Investment group Sputnik and its Russian partners have purchased a 35 percent stake in PalliaTech, an American producer of marijuana-based pain medication.

The deal was worth $10 million, making it a relatively small investment for Sputnik, its CEO Boris Jordan told Vedomosti on Wednesday.

PalliaTech was established in New Jersey in 2010 — the same year that the state legalized the cultivation of marijuana for medical purposes — and has a research center in Colorado, where medical marijuana has been legal since 2000.

The production and use of marijuana for medical purposes is now legal in 19 states in the U.S., according to the American NGO Procon.

The company is currently trying to obtain licenses for production centers in other states and is developing devices to be used for administering the medicine under supervision by a doctor, said Jordan, a Russian-American businessman involved in the Russian finance and media industries since the early 1990s.

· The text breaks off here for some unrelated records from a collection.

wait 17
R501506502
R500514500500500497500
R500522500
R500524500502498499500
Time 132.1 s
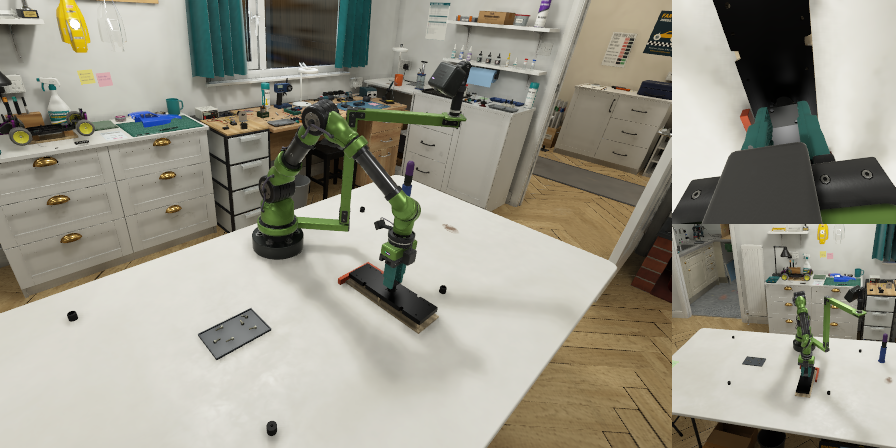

PalliaTech is not the first company to produce a product of this kind — in 2010, the British company GW Pharmaceuticals began producing nabiximols, a cannabis derivative used in the treatment of multiple sclerosis.

The market of potential consumers for these products is very large, and patients are ready to pay, Jordan said.

Sputnik’s investments are primarily in the Russian financial sector, including Renaissance Insurance, the private pension fund Renaissance Life and Pensions, and the asset management company Sputnik Capital Management.